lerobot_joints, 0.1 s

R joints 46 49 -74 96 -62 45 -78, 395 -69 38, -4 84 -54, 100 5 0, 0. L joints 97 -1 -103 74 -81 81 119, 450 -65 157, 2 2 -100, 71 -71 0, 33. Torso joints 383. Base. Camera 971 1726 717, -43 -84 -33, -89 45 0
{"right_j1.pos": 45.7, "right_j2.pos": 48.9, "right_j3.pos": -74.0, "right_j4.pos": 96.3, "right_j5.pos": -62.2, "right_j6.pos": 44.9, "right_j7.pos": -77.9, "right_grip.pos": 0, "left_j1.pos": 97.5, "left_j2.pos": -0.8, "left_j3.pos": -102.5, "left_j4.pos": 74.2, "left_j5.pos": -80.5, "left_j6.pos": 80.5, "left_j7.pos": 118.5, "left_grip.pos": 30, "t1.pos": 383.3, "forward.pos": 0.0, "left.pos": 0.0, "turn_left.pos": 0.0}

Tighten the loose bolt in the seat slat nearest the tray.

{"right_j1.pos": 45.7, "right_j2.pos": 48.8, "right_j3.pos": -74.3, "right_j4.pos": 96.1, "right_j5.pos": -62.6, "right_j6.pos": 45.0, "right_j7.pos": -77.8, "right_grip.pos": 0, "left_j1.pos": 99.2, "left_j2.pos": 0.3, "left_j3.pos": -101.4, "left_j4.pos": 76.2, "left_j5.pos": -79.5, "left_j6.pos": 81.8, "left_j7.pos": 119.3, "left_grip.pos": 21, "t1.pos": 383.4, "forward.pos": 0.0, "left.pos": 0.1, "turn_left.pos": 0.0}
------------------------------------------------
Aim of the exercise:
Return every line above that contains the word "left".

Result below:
{"right_j1.pos": 45.7, "right_j2.pos": 48.9, "right_j3.pos": -74.0, "right_j4.pos": 96.3, "right_j5.pos": -62.2, "right_j6.pos": 44.9, "right_j7.pos": -77.9, "right_grip.pos": 0, "left_j1.pos": 97.5, "left_j2.pos": -0.8, "left_j3.pos": -102.5, "left_j4.pos": 74.2, "left_j5.pos": -80.5, "left_j6.pos": 80.5, "left_j7.pos": 118.5, "left_grip.pos": 30, "t1.pos": 383.3, "forward.pos": 0.0, "left.pos": 0.0, "turn_left.pos": 0.0}
{"right_j1.pos": 45.7, "right_j2.pos": 48.8, "right_j3.pos": -74.3, "right_j4.pos": 96.1, "right_j5.pos": -62.6, "right_j6.pos": 45.0, "right_j7.pos": -77.8, "right_grip.pos": 0, "left_j1.pos": 99.2, "left_j2.pos": 0.3, "left_j3.pos": -101.4, "left_j4.pos": 76.2, "left_j5.pos": -79.5, "left_j6.pos": 81.8, "left_j7.pos": 119.3, "left_grip.pos": 21, "t1.pos": 383.4, "forward.pos": 0.0, "left.pos": 0.1, "turn_left.pos": 0.0}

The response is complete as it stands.